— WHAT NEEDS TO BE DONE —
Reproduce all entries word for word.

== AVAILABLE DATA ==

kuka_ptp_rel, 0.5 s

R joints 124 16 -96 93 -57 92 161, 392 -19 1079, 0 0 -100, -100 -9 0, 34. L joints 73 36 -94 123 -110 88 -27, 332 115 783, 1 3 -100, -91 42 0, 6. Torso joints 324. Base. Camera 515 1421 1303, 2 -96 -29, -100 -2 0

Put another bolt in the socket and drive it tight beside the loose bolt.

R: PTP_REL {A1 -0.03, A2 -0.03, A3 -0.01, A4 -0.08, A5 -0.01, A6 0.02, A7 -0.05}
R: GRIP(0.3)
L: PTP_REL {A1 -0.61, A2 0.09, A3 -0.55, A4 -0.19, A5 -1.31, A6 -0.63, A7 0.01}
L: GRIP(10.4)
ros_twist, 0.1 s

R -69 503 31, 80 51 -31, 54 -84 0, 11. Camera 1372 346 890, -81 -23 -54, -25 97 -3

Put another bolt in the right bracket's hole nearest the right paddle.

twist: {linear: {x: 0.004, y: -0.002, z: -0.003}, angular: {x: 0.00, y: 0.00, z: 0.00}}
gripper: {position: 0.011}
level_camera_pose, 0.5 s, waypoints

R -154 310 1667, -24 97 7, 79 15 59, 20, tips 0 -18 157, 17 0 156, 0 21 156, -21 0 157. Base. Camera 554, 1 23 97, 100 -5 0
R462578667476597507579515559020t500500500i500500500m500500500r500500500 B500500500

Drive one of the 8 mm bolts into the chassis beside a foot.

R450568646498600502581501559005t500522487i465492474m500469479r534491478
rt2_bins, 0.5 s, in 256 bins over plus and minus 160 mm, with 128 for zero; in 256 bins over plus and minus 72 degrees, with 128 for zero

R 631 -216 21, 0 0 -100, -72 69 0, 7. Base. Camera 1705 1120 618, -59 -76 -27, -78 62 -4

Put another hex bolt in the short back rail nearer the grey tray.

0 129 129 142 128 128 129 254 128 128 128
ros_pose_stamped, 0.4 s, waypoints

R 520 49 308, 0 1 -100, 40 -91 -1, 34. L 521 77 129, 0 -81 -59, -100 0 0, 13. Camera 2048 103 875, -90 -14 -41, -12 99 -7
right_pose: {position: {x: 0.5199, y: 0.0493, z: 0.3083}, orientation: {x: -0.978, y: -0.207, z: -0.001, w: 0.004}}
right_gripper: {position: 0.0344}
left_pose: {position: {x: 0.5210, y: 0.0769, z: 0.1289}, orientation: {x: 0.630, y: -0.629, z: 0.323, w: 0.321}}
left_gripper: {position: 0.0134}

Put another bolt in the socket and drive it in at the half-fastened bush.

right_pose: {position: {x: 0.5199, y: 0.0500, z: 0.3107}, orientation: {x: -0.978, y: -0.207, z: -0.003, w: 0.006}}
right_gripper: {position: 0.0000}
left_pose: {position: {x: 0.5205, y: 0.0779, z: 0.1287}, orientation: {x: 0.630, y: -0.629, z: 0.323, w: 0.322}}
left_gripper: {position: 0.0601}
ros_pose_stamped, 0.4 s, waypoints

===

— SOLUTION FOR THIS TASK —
kuka_ptp_rel, 0.5 s

R joints 124 16 -96 93 -57 92 161, 392 -19 1079, 0 0 -100, -100 -9 0, 34. L joints 73 36 -94 123 -110 88 -27, 332 115 783, 1 3 -100, -91 42 0, 6. Torso joints 324. Base. Camera 515 1421 1303, 2 -96 -29, -100 -2 0

Put another bolt in the socket and drive it tight beside the loose bolt.

R: PTP_REL {A1 -0.03, A2 -0.03, A3 -0.01, A4 -0.08, A5 -0.01, A6 0.02, A7 -0.05}
R: GRIP(0.3)
L: PTP_REL {A1 -0.61, A2 0.09, A3 -0.55, A4 -0.19, A5 -1.31, A6 -0.63, A7 0.01}
L: GRIP(10.4)
ros_twist, 0.1 s

R -69 503 31, 80 51 -31, 54 -84 0, 11. Camera 1372 346 890, -81 -23 -54, -25 97 -3

Put another bolt in the right bracket's hole nearest the right paddle.

twist: {linear: {x: 0.004, y: -0.002, z: -0.003}, angular: {x: 0.00, y: 0.00, z: 0.00}}
gripper: {position: 0.011}
level_camera_pose, 0.5 s, waypoints

R -154 310 1667, -24 97 7, 79 15 59, 20, tips 0 -18 157, 17 0 156, 0 21 156, -21 0 157. Base. Camera 554, 1 23 97, 100 -5 0
R462578667476597507579515559020t500500500i500500500m500500500r500500500 B500500500

Drive one of the 8 mm bolts into the chassis beside a foot.

R450568646498600502581501559005t500522487i465492474m500469479r534491478
rt2_bins, 0.5 s, in 256 bins over plus and minus 160 mm, with 128 for zero; in 256 bins over plus and minus 72 degrees, with 128 for zero

R 631 -216 21, 0 0 -100, -72 69 0, 7. Base. Camera 1705 1120 618, -59 -76 -27, -78 62 -4

Put another hex bolt in the short back rail nearer the grey tray.

0 129 129 142 128 128 129 254 128 128 128
ros_pose_stamped, 0.4 s, waypoints

R 520 49 308, 0 1 -100, 40 -91 -1, 34. L 521 77 129, 0 -81 -59, -100 0 0, 13. Camera 2048 103 875, -90 -14 -41, -12 99 -7
right_pose: {position: {x: 0.5199, y: 0.0493, z: 0.3083}, orientation: {x: -0.978, y: -0.207, z: -0.001, w: 0.004}}
right_gripper: {position: 0.0344}
left_pose: {position: {x: 0.5210, y: 0.0769, z: 0.1289}, orientation: {x: 0.630, y: -0.629, z: 0.323, w: 0.321}}
left_gripper: {position: 0.0134}

Put another bolt in the socket and drive it in at the half-fastened bush.

right_pose: {position: {x: 0.5199, y: 0.0500, z: 0.3107}, orientation: {x: -0.978, y: -0.207, z: -0.003, w: 0.006}}
right_gripper: {position: 0.0000}
left_pose: {position: {x: 0.5205, y: 0.0779, z: 0.1287}, orientation: {x: 0.630, y: -0.629, z: 0.323, w: 0.322}}
left_gripper: {position: 0.0601}
ros_pose_stamped, 0.4 s, waypoints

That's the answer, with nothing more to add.